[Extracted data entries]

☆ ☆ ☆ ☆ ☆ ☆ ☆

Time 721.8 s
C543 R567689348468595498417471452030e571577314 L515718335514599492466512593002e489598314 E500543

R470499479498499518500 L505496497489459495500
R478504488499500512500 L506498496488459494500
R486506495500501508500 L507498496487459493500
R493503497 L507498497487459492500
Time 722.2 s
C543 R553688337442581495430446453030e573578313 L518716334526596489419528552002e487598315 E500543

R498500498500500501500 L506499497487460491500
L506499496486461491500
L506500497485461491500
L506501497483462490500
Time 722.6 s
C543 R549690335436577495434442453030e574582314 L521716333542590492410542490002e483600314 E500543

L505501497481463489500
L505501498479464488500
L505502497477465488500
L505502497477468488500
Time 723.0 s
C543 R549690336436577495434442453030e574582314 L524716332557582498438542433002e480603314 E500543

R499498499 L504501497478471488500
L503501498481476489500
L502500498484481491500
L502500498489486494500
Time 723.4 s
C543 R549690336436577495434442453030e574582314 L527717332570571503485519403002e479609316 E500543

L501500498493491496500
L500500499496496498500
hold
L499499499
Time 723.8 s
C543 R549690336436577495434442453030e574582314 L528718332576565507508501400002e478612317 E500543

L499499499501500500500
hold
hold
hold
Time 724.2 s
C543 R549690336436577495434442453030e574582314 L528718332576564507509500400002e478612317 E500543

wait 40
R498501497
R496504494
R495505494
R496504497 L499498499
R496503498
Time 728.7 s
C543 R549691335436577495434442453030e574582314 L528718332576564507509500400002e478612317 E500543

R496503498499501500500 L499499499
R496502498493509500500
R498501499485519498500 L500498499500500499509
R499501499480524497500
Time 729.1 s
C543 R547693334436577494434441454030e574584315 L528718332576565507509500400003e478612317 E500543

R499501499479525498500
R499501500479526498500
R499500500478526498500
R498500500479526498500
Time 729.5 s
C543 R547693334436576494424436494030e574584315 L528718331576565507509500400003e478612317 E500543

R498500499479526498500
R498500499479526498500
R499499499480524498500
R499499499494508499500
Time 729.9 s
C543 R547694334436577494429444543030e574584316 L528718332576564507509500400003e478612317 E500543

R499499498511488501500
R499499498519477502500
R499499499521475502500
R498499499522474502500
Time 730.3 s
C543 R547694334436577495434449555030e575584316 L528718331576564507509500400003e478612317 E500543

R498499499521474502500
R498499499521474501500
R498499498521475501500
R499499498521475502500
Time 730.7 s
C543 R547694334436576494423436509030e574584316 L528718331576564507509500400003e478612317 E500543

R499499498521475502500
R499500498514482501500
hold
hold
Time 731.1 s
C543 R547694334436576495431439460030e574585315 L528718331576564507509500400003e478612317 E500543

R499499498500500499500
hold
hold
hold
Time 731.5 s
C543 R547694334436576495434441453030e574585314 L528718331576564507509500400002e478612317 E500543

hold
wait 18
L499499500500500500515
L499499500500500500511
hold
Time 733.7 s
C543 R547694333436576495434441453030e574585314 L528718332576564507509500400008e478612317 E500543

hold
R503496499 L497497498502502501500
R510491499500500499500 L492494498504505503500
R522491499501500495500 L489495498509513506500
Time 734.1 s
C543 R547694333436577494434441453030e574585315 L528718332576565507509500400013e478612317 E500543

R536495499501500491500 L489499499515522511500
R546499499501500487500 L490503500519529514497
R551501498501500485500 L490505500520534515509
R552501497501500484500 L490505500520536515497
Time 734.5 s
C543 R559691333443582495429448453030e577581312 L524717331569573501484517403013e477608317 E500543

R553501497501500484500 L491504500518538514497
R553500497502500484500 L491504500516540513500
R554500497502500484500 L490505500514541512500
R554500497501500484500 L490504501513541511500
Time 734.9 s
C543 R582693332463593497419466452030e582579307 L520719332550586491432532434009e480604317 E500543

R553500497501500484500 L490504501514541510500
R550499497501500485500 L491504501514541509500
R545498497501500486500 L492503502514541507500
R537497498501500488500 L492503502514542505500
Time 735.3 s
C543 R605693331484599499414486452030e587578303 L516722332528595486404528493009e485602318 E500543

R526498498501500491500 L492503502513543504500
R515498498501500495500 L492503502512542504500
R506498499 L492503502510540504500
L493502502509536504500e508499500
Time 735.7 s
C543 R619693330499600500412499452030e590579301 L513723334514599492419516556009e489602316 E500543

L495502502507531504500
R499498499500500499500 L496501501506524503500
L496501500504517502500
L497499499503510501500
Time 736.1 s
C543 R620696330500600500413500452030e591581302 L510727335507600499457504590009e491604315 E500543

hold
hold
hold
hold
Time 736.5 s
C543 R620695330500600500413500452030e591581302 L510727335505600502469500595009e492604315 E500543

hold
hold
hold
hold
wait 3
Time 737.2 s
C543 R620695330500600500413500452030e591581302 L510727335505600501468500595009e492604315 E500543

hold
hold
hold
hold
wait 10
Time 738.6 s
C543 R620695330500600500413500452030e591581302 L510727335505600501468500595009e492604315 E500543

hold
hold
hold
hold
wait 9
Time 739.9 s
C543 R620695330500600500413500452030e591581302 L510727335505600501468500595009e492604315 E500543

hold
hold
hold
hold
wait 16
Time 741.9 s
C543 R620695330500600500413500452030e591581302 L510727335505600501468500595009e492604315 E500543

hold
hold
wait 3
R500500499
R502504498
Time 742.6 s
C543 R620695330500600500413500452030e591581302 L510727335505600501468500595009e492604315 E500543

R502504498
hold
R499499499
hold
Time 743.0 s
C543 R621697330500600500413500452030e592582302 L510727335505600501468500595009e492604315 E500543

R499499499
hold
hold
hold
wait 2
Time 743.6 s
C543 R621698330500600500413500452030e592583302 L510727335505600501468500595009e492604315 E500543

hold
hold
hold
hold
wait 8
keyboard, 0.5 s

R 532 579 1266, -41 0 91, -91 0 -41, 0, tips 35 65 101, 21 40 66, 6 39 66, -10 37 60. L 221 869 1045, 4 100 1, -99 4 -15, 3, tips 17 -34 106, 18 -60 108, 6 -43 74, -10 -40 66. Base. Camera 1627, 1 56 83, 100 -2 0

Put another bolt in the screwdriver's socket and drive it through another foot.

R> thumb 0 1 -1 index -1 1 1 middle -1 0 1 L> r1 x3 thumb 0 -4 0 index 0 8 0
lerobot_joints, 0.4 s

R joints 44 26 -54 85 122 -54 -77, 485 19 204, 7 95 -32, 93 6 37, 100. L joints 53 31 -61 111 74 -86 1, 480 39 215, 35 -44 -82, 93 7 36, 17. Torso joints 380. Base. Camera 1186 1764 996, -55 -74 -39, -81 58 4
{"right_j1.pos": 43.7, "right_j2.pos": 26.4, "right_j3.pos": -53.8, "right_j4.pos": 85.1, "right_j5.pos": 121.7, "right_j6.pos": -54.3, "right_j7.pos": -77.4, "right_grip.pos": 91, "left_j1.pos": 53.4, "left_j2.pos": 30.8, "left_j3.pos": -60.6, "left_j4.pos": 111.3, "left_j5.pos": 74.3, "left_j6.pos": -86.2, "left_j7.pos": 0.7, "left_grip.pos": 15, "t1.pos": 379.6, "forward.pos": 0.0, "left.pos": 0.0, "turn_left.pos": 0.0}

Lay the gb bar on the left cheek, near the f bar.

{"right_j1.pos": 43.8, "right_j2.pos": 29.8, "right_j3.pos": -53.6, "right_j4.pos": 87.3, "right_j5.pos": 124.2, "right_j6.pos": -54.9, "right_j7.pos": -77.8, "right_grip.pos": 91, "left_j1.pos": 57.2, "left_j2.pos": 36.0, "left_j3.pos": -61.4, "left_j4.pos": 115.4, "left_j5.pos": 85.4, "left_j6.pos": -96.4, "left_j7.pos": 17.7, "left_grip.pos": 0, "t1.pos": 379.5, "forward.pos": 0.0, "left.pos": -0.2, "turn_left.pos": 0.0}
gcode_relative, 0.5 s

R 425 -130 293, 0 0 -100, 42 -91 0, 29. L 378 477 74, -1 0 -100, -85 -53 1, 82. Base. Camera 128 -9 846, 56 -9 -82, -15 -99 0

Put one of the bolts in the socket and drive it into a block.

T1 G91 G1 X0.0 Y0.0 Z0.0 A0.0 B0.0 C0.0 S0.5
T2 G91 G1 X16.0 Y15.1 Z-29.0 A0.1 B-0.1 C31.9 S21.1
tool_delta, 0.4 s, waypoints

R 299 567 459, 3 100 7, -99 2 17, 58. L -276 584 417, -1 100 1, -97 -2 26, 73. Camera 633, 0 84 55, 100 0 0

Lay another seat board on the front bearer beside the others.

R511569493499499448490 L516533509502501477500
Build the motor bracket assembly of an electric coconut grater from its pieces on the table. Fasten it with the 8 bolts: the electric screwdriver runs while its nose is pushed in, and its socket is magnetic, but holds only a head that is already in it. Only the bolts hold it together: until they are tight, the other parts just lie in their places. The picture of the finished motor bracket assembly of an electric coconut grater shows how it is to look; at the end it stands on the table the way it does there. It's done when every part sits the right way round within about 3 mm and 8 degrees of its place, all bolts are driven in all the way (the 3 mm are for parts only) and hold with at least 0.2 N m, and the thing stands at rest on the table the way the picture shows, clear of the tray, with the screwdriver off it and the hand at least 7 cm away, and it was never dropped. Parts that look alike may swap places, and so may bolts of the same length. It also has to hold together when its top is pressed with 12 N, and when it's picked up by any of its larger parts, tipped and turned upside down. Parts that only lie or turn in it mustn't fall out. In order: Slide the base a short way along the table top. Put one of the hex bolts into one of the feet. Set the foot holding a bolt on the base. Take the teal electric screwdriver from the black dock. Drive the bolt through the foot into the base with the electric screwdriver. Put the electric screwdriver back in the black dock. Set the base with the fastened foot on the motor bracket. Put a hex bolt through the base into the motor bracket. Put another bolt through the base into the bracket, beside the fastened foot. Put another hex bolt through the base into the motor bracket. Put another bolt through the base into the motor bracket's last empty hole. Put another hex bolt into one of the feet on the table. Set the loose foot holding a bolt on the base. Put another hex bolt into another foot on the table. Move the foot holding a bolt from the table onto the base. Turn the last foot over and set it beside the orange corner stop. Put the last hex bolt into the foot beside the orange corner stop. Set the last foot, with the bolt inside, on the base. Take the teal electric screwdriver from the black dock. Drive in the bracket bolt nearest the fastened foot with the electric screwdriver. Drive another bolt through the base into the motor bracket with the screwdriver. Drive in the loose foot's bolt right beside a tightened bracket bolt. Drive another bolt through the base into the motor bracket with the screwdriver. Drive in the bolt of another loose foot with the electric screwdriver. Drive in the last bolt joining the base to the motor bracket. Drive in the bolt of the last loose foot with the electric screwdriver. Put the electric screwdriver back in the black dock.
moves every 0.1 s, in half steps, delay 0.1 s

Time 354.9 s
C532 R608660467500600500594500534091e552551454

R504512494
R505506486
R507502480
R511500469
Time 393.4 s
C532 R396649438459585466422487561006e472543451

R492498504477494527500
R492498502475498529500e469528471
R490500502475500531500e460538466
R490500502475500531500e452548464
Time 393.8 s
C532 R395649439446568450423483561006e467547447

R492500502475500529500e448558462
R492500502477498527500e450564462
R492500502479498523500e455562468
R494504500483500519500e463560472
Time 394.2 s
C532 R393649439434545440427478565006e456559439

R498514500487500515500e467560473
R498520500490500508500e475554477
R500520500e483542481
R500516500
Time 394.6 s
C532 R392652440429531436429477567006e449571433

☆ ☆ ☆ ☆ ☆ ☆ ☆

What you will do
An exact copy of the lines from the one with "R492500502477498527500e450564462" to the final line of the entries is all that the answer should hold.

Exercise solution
R492500502477498527500e450564462
R492500502479498523500e455562468
R494504500483500519500e463560472
Time 394.2 s
C532 R393649439434545440427478565006e456559439

R498514500487500515500e467560473
R498520500490500508500e475554477
R500520500e483542481
R500516500
Time 394.6 s
C532 R392652440429531436429477567006e449571433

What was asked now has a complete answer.